Right, there will be the same upgrade challenges as with the normal calls. We could block the upgrade until there are no more pending timers, or we could cancel the timers, allowing the canisters to handle the situation in pre_ and post_upgrade functions…

Of course, SDK and Motoko teams will be in the loop. We’ll share the design once it’s ready.

2 Likes

Just chiming in my 2 cents here.

We are building a dapp that uses heartbeats extensively. Our current architecture has us spinning up canisters for every logged in individual where the canister acts as a proxy for all interaction that they do with the app.

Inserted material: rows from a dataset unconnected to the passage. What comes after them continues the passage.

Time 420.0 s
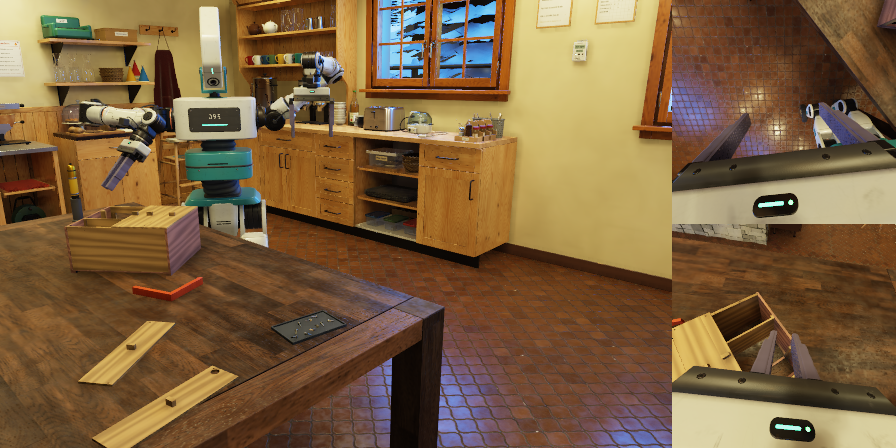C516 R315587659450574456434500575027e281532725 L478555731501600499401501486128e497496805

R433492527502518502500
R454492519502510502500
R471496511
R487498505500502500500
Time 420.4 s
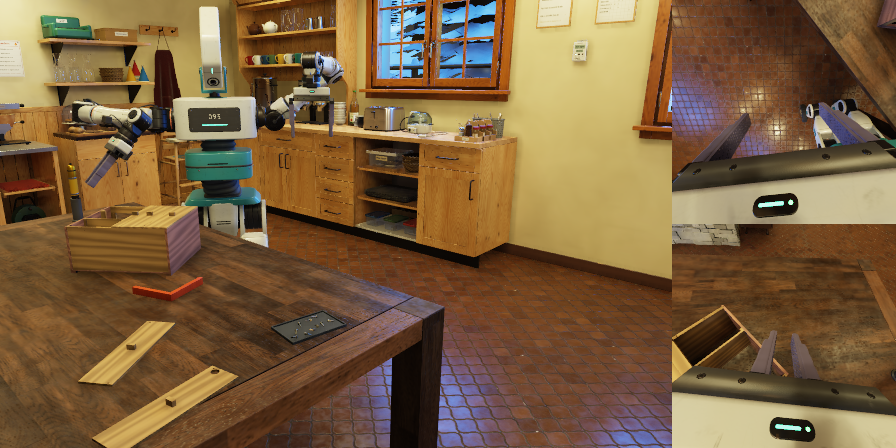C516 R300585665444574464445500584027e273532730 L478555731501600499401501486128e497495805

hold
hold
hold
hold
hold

A couple of distinct scenarios where we use heartbeat are:

  • A logged in user creates a new post. This post has a score that gets calculated on creation. There are multiple parameters that contribute to the score. One of them is freshness/staleness. The older a post is, the lower this component is. Currently, we recalculate this component every hour and update the score. After 48 hours has passed, the freshness component reaches 0, and doesn’t need to be recalculated. So, for this, essentially, we need a setInterval (JS lingo) that stops after 48 hours
  • There are contest/tournaments that are started by end users and they can choose an arbitrary time in the future for this contest to end. This would ideally need some sort of setTimeout (JS lingo) that should fire once at the time specified
  • The user created content is synced with “cache” canisters that aggregate and rank posts sent to them by the individual canisters talked about earlier. They are periodically updated by the individual canisers with the top posts from their repositories as scores get recalculated. They run indefinitely on an interval. Needs a setInterval that never expires.

Currently we use ic-cron by the brilliant @senior.joinu for everything but our cycle costs are insane.

We just started this week and we estimate it will cost us around 2T cycles for every user canister every week. That amounts to around 10$ for every user every month. And will come to around $100,000 in cycle costs for 10,000 users every month.
We expect at least 10,000 users a month for this app owing to our MVP app having reached 8,000 active users while we were actively maintaining it.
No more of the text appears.